For no apparent reason my home testlab went wonky today! Not entirely surprising. The DCs in there are not always on/ connected; and I keep hibernating the entire lab as it runs off my laptop so there’s bound to be errors lurking behind the scenes.
Anyways, after a reboot my main DC was acting weird. For one it took a long time to start up – indicating DNS issues, but that shouldn’t be the case as I had another DC/ DNS server running – and after boot up DNS refused to work. Gave the above error message. The Event Logs were filled with two errors:
- Event ID 4000: The DNS server was unable to open Active Directory. This DNS server is configured to obtain and use information from the directory for this zone and is unable to load the zone without it. Check that the Active Directory is functioning properly and reload the zone. The event data is the error code.
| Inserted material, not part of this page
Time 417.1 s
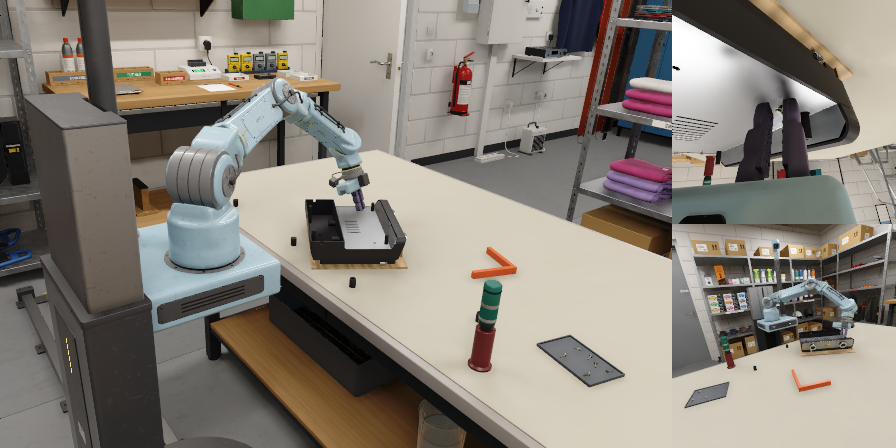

- Event id 4007: The DNS server was unable to open zone <zone> in the Active Directory from the application directory partition <partition name>. This DNS server is configured to obtain and use information from the directory for this zone and is unable to load the zone without it. Check that the Active Directory is functioning properly and reload the zone. The event data is the error code.
A quick Google search brought up this Microsoft KB. Looks like the DC has either lost its secure channel with the PDC, or it holds all the FSMO roles and is pointing to itself as a DNS server. Either of these could be the culprit in my case as this DC indeed had all the FSMO roles (and hence was also the PDC), and so maybe it lost trust with itself? Pretty bad state to be in, having no trust in oneself … ;-)
The KB article is worth reading for possible resolutions. In my case since I suspected DNS issues in the first place, and the slow loading usually indicates the server is looking to itself for DNS, I checked that out and sure enough it was pointing to itself as the first nameserver. So I changed the order, gave the DC a reboot, and all was well!
In case the DC had lost trust with itself the solution (according to the KB article) was to reset the DC password. Not sure how that would reset trust, but apparently it does. This involves using the
netdom command which is installed on Server 2008 and up (as well as on Windows 8 or if RSAT is installed and can be downloaded for 2003 from the Support Tools package). The command has to be run on the computer whose password you want to reset (so you must login with an account whose initials are cached, or use a local account). Then run the command thus:
netdom resetpwd /server:<PDC.domain.com> /userd:<Domain\domain_admin> /passwordd:*
Of course the computer must have access to the PDC. And if you are running it on a DC the KDC service must be stopped first.
I have used
netdom in the past to reset my testlab computer passwords. Since a lot of the machines are usually offline for many days, and after a while AD changes the computer account password but the machine still has the old password, when I later boot up the machine it usually gives are error like this: “The trust relationship between this workstation and the primary domain failed.”
A common suggestion for such messages is to dis-join the machine from the domain and re-join it, effectively getting it a new password. That’s a PITA though – I just use
netdom and reset the password as above. :)